Free radicals and oxidants play a dual role as both toxic and beneficial compounds, since they can be either harmful or helpful to the body. They are produced either from normal cell metabolisms in situ or from external sources (pollution, cigarette smoke, radiation, medication). When an overload of free radicals cannot gradually be destroyed, their accumulation in the body generates a phenomenon called oxidative stress. This process plays a major part in the development of chronic and degenerative illness such as cancer, autoimmune disorders, aging, cataract, rheumatoid arthritis, cardiovascular and neurodegenerative diseases. Cardiovascular diseases (CVDs) have been the prime cause of mortality worldwide for decades.

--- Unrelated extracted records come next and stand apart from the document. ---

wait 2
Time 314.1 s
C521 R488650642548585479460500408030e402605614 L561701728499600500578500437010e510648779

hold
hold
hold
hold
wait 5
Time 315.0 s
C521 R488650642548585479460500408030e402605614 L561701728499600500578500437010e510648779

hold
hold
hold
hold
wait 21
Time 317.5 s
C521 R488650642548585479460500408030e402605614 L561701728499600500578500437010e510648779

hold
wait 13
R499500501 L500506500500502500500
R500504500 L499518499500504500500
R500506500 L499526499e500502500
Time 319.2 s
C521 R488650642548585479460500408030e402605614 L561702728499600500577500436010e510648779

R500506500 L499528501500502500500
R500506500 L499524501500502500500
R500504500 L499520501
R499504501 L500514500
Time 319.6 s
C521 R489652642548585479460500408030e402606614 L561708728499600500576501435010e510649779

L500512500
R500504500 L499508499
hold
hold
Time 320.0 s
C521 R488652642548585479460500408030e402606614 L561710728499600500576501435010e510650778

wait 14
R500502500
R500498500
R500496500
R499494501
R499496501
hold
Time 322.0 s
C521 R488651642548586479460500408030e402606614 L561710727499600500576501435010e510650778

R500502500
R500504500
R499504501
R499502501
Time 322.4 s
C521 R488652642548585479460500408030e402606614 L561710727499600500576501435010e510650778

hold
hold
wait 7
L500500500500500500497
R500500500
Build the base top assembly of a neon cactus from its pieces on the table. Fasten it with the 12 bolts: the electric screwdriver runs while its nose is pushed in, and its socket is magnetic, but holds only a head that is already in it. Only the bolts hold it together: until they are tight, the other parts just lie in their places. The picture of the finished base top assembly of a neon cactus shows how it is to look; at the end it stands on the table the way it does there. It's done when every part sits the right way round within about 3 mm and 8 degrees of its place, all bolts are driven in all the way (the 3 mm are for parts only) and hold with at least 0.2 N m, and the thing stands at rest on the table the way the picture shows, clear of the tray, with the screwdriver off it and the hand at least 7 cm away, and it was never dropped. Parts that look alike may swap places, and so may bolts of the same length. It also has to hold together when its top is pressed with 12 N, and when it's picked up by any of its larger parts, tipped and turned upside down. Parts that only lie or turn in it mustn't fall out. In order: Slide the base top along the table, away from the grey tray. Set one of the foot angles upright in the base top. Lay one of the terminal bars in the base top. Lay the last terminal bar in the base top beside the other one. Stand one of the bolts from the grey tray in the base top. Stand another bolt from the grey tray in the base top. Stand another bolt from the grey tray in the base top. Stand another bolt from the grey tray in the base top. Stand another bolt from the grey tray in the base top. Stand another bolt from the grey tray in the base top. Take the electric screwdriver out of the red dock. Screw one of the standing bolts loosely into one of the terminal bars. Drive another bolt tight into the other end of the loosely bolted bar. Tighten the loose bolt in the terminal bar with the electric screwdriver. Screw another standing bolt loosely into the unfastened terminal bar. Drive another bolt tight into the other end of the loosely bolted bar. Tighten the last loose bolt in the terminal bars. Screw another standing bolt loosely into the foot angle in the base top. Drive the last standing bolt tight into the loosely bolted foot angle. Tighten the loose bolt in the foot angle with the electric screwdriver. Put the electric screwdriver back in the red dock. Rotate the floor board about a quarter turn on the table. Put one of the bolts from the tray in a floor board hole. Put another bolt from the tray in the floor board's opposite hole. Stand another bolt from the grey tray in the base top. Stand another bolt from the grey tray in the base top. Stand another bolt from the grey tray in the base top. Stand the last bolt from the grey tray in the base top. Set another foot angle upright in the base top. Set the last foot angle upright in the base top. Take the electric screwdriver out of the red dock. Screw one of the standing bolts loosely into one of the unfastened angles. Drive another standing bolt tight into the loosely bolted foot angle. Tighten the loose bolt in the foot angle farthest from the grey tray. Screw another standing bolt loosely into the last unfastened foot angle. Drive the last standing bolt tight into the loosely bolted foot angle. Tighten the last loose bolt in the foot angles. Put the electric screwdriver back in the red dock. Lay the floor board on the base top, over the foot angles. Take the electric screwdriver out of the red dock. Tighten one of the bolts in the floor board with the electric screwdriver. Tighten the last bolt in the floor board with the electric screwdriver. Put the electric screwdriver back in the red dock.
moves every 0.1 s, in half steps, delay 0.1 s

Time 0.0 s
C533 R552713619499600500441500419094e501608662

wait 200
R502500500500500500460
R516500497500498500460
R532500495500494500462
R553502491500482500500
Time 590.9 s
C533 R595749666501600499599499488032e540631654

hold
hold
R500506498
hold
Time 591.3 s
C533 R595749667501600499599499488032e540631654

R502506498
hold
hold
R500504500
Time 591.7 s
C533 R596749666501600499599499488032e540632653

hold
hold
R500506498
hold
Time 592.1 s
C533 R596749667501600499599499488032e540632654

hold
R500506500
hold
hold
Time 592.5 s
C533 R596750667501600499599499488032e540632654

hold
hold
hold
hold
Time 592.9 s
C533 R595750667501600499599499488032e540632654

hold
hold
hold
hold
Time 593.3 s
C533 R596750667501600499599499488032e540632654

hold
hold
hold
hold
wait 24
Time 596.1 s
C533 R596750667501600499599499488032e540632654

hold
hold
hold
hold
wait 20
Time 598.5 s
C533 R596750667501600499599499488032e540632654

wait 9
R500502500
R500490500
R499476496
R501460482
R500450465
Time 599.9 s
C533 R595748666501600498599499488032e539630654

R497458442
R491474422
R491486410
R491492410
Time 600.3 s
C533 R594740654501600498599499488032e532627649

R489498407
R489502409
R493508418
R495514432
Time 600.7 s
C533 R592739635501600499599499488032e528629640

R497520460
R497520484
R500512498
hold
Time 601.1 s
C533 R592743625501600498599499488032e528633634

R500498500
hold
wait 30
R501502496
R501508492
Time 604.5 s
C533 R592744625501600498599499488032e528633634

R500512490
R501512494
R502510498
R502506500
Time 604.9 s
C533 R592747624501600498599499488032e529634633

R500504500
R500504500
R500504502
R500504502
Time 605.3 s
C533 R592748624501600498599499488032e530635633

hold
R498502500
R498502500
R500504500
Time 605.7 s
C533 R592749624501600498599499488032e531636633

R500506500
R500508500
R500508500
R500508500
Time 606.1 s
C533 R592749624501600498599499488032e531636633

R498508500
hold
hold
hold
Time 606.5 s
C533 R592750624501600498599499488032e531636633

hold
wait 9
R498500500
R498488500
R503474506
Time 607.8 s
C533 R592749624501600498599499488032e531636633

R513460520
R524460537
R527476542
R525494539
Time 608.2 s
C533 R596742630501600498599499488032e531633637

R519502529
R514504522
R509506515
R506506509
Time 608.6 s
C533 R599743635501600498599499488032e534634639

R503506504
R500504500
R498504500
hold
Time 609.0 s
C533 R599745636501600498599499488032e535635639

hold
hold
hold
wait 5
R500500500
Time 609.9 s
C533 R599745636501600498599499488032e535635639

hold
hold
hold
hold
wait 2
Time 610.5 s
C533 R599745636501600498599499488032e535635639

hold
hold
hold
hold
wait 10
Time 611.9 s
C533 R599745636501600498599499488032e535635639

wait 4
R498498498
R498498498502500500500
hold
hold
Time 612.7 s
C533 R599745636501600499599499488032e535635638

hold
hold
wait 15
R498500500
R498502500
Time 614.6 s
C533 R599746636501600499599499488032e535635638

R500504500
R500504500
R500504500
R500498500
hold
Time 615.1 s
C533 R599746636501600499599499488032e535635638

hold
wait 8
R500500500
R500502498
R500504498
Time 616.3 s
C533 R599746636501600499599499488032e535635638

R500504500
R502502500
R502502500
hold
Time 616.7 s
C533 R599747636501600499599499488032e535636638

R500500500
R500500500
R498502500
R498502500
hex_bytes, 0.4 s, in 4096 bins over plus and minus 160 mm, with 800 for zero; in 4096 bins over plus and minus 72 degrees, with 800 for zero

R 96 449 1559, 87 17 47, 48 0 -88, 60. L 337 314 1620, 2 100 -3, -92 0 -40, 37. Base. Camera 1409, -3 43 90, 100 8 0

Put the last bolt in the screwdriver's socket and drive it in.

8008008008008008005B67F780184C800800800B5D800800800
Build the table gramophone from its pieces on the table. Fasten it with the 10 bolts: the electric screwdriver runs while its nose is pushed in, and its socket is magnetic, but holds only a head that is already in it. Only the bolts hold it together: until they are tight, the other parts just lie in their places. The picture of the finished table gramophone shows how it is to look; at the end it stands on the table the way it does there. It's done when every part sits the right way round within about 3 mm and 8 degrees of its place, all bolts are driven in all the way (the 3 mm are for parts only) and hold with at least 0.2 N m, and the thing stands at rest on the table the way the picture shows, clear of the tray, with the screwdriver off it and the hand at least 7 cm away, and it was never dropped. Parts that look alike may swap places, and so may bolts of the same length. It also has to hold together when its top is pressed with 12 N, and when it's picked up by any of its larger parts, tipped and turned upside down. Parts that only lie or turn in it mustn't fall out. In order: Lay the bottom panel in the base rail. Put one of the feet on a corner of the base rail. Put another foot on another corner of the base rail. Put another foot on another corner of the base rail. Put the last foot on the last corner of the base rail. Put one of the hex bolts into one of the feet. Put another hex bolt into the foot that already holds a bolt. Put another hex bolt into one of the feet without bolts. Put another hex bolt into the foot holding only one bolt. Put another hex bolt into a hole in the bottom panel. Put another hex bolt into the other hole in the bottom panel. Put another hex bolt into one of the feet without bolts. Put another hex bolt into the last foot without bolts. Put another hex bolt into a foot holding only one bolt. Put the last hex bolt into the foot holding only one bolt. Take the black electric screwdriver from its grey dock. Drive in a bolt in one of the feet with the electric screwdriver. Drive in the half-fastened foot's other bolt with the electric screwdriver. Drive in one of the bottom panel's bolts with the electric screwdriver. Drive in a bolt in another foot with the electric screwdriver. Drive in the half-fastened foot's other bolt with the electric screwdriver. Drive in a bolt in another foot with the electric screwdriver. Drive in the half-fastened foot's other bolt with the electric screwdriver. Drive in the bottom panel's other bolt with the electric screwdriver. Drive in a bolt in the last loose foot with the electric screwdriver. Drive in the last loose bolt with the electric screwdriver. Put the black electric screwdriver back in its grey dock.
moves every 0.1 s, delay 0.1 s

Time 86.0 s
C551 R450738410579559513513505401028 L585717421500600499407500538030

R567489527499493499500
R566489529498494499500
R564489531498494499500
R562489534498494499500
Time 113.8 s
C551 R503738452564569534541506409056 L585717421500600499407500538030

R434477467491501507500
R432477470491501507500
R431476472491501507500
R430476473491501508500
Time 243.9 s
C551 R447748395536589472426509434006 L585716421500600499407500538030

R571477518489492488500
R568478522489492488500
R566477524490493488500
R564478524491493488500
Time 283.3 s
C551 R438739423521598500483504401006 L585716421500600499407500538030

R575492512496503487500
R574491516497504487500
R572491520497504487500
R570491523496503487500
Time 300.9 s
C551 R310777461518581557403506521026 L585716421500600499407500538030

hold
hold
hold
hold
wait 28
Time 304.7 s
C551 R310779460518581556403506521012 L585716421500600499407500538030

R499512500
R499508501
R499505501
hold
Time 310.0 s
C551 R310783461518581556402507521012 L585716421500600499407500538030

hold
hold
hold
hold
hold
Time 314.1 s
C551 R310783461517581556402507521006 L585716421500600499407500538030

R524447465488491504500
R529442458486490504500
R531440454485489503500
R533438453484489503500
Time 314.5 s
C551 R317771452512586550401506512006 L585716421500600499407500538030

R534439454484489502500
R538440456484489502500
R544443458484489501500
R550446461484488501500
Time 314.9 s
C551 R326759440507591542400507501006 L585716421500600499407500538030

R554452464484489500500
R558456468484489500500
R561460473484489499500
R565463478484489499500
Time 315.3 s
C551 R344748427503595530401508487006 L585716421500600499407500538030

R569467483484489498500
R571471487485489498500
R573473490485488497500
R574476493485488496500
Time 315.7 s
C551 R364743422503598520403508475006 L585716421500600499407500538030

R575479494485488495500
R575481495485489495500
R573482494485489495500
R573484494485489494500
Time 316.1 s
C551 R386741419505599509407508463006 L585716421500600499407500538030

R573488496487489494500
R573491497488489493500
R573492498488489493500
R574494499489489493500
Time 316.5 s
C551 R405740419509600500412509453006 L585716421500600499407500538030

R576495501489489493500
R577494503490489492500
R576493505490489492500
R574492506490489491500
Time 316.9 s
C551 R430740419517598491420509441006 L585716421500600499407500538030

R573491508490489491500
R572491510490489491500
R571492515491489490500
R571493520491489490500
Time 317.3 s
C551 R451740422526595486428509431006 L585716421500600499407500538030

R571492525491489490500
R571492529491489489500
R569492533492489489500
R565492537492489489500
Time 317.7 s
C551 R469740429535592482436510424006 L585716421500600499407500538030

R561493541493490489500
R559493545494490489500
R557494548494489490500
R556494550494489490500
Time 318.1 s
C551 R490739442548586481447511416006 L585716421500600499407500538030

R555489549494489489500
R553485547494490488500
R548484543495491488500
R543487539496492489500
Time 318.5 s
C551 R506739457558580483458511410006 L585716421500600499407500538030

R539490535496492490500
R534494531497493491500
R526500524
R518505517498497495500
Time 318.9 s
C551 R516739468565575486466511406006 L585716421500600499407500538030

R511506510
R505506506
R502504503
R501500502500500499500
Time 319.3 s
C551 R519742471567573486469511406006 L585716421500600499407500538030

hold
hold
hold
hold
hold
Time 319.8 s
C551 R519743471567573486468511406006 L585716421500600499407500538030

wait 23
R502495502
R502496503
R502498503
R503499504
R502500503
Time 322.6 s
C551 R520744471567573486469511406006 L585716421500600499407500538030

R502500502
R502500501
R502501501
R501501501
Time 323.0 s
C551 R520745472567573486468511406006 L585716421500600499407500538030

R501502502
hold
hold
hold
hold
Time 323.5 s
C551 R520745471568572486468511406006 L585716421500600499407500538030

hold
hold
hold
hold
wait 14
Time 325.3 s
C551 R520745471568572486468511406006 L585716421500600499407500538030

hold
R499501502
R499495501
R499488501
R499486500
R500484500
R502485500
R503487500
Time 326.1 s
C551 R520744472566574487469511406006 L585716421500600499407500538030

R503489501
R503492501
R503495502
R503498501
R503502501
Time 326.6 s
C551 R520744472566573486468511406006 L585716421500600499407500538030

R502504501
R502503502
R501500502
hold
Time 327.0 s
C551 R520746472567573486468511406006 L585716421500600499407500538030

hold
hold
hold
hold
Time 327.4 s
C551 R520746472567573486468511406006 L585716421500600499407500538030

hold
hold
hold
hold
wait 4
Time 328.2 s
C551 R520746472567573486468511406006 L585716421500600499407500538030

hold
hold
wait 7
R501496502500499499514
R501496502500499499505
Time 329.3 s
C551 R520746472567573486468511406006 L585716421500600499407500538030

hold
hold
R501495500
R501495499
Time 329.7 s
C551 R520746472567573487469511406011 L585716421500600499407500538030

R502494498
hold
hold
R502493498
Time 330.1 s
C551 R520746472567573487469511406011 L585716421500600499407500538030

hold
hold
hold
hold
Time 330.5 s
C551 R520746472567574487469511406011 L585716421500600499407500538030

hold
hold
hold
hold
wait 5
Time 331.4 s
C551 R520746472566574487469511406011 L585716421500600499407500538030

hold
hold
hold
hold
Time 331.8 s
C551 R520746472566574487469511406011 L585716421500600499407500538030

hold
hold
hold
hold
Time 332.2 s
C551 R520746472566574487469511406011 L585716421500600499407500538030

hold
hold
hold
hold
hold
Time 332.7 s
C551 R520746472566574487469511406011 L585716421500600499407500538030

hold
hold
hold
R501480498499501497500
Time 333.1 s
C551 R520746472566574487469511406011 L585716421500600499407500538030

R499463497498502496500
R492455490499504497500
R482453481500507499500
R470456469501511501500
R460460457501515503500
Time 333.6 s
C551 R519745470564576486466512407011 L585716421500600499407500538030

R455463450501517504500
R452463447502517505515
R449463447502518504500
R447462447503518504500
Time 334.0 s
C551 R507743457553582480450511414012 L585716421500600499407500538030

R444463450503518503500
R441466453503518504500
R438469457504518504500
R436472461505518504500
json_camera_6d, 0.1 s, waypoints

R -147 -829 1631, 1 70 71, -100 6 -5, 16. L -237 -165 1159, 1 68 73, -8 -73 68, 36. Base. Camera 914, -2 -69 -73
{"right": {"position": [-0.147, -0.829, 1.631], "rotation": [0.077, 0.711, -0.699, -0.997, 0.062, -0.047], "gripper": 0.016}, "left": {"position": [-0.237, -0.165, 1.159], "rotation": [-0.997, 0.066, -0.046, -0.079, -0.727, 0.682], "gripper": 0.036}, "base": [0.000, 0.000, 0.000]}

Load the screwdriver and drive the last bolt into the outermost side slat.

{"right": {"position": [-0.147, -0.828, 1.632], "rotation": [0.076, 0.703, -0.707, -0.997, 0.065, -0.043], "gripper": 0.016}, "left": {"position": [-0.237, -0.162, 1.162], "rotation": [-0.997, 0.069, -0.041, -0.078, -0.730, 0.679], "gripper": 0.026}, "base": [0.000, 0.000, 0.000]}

However, the underlying mechanism of their pathogenesis is not fully clear yet. It has been already established that reactive oxygen species (ROS) play a vital role in the progression of CVDs. ROS are chemically unstable reactive free radicals containing oxygen, normally produced by xanthine oxidase, nicotinamide adenine dinucleotide phosphate oxidase, lipoxygenases or mitochondria or due to the uncoupling of nitric oxide synthase in vascular cells. When the equilibrium between production of free radicals and antioxidant capacity of human physiology gets altered due to several pathophysiological conditions, oxidative stress is induced, which in turn leads to tissue injury. The information generated by this review aims to provide updated insights into the understanding of the mechanisms behind cardiovascular complications mediated by ROS.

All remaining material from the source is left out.